A saúde humana é, há séculos, um dos focos mais importantes das atividades científicas. Depois de enfrentar emergências de grande porte e/ou de importância médica, como peste bubônica, gripe espanhola, cólera, varíola e, mais recentemente, as doenças causadas pelos vírus H1N1, Ebola e Zika, a humanidade hoje se depara com a emergência sanitária provocada pelo SARS-CoV-2. Dado o estado de calamidade imposto pela covid-19, a necessidade de direcionamento de esforços científicos para o combate à pandemia, acima de todas as outras doenças, é indiscutível. Entretanto, é preciso apontar a obviedade de que as outras enfermidades continuarão existindo e, consequentemente, subtraindo vidas. Com razão, grande parte da comunidade científica acompanha com preocupação o impacto que a pandemia terá sobre a maneira pela qual as atividades científicas serão conduzidas, publicadas, reportadas e financiadas.
Como apontado por David Adam no prestigioso periódico científico Nature (n. 588, dezembro de 2020), o estado de pandemia estimula ações positivas. Por exemplo, até abril de 2020, a Comissão Europeia já havia investido mais em pesquisas relacionadas à covid-19 do que o montante gasto nas pesquisas sobre Aids, tuberculose e malária durante todo o ano de 2018, o que acelerou a geração de conhecimento e inovação tecnológica, simbolizada mais expressivamente na produção de vacinas. Não há dúvidas sobre a importância dessas ações, mas há temores sobre a expansão e até mesmo sobre a continuidade de programas de investimento em outras áreas.

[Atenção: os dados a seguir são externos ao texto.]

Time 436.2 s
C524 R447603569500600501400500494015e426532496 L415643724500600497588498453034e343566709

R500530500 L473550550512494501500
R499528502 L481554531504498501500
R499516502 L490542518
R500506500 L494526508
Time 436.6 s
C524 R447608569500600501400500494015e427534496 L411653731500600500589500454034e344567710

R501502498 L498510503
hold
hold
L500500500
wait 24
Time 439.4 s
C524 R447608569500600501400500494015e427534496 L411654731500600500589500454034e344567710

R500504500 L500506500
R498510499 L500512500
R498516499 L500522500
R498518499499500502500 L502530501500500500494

Até o início de dezembro de 2020, cerca de 1,5 milhão de mortes foram atribuídas ao SARS-CoV-2. Trata-se da mesma dimensão estimada para mortes anuais em decorrência de infecções causadas por patógenos fúngicos, segundo dados do Fundo de Ação Global para Infecções Fúngicas (Gaffi).
Em hipótese alguma se questiona a urgência do combate à pandemia, assim como não se questiona o valor de qualquer vida humana. Portanto, cada centavo investido em pesquisa, desenvolvimento tecnológico e inovação para tratamento, diagnóstico e, principalmente, prevenção da doença causada pelo SARS-CoV-2 é necessário, justificável e mais que bem-vindo. Entretanto, ações dessa natureza não eliminam a necessidade de apoio ao estudo de outras doenças, ainda que se reconheça a enorme dificuldade de obtenção de recursos financeiros para apoio à pesquisa.

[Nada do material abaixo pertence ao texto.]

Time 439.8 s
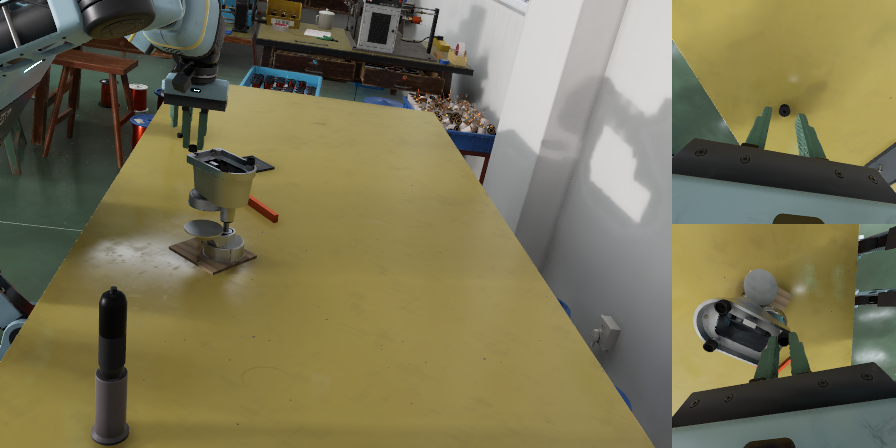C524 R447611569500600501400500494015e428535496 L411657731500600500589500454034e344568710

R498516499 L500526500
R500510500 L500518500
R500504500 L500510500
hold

Por exemplo, o alto número de pacientes vulneráveis a infecções fúngicas e a menor taxa de desenvolvimento de fármacos antifúngicos, em comparação com outras doenças infecciosas, traz grandes preocupações. É igualmente preocupante a constatação de que as ferramentas hoje existentes para o tratamento de doenças fúngicas são insuficientes, conforme evidenciado pela recente descrição, no Brasil, de um patógeno fúngico multirresistente a drogas denominado ‘superfungo’.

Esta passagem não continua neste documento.